I have a command which gives me an output like this.
File Dependents
----------------------------------------------------------------------------
<File> is a requisite of <Dependents>
Path: /usr/lib/obj
Java 1.0.0.0 analysis 0.0.0.2
runtime 1.2.0.0
client 1.2.0.0
framework 6.1.9.100
sguide 1.9.10.0
sysmgt 6.1.9.100
dsm 6.1.9.200
Path: /etc/obj
Java 1.0.0.0 analysis 1.2.0.2
runtime 2.0.0.0
client3 6.1.9.0
sysmgt 6.1.9.0
dsm2 6.1.9.0
Now I want to get the list of dependencies into an array for further processing. This is what I am able to do so far:
<command> | cut -f1 | grep '[a-z]' | grep -v File | grep -v : | awk '{ print $1}'
output is:
Java<<< I want this to be analysis
runtime
client
framework
sguide
sysmgt
dsm
Java<<< want this to be analysis
runtime
client3
sysmgt
dsm2
I have to capture these two lists in two separate arrays.
Can someone please help me in achieving this output in an elegant way.
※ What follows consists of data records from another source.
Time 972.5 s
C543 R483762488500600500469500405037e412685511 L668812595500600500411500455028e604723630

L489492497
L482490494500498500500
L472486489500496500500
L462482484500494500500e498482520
I don't want to butcher this code with my brute force method involving lot of conditions and comparisions.
awk to the rescue!
$ arr1=$(command ... | awk -v c=1 '!NF{f=0} f && s==c{print $1} /Java/{f=1; s++; if(s==c) print $(NF-1)}')
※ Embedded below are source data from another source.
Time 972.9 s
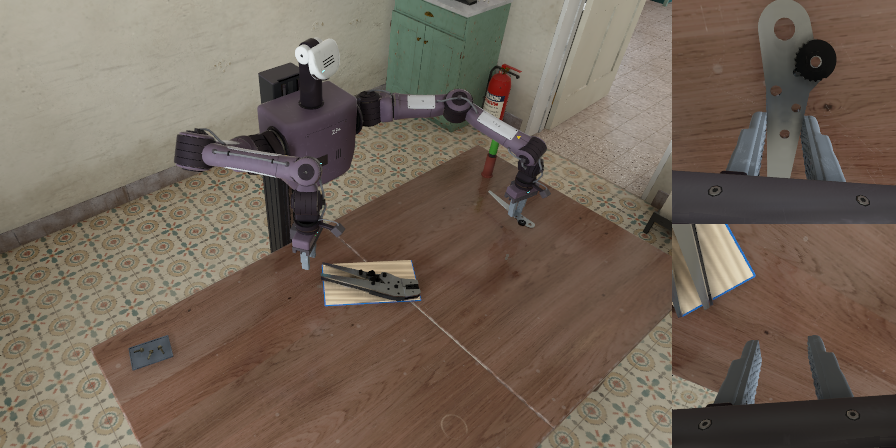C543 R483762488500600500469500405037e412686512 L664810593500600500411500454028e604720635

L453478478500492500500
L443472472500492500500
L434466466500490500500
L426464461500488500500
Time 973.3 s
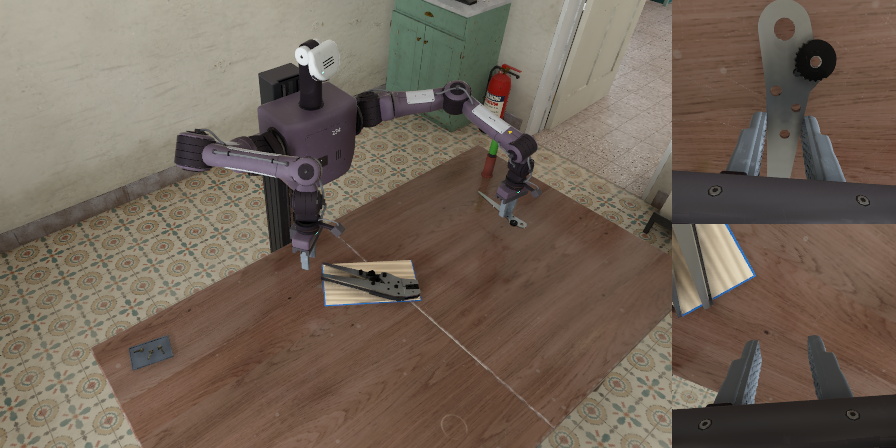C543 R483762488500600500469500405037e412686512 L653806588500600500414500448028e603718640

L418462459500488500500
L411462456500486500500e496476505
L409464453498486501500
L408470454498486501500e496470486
$ arr2=$(command ... | awk -v c=2 '!NF{f=0} f && s==c{print $1} /Java/{f=1; s++; if(s==c) print $(NF-1)}')
$ echo $arr1
analysis runtime client framework sguide sysmgt dsm
$ echo $arr2
analysis runtime client3 sysmgt dsm2
perhaps better if you run the command once and split the results into two arrays.
Explanation
awk -v c=1 set awk variable c to 1 (describes group instance number)
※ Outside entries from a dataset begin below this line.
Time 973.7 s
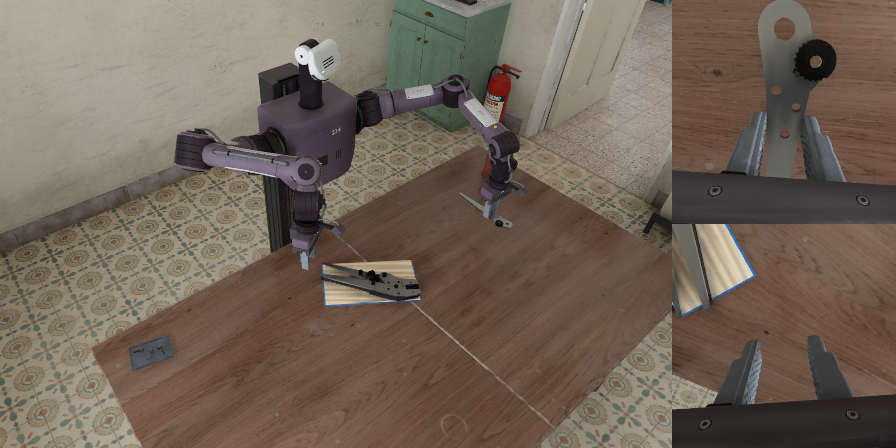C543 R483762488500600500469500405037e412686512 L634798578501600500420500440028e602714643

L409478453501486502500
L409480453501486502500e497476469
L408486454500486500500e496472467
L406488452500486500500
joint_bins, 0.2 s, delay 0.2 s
'!NF{f=0} if there are no fields (empty line) reset f
f && s==c{print $1} if f is set and counter equals to c print the first field
/Java/{f=1; s++; when pattern matched to Java, set f and increment counter and
...if(s==c) print $(NF-1)}' if counter matches c print the penultimate field.
You can fix your solution by removing the substring with Java first:
command | sed 's/Java [^ ]*//' | cut -f1 | grep '[a-z]' | grep -v File | grep -v : | awk '{ print $1}'
When you use awk, you can better use the full strength of awk. Just say you want the print the second last field of any line with a number:
command | awk '/[0-9]/ { print $(NF-1) }'
This is better than trying to use sed (do you have tabs or spaces?)
command | sed -n '/[0-9].[0-9]/ s/^.* \([^ ]*\) .*/\1/p'
A funny solution is using rev to revert your text. That way cut can find the second field.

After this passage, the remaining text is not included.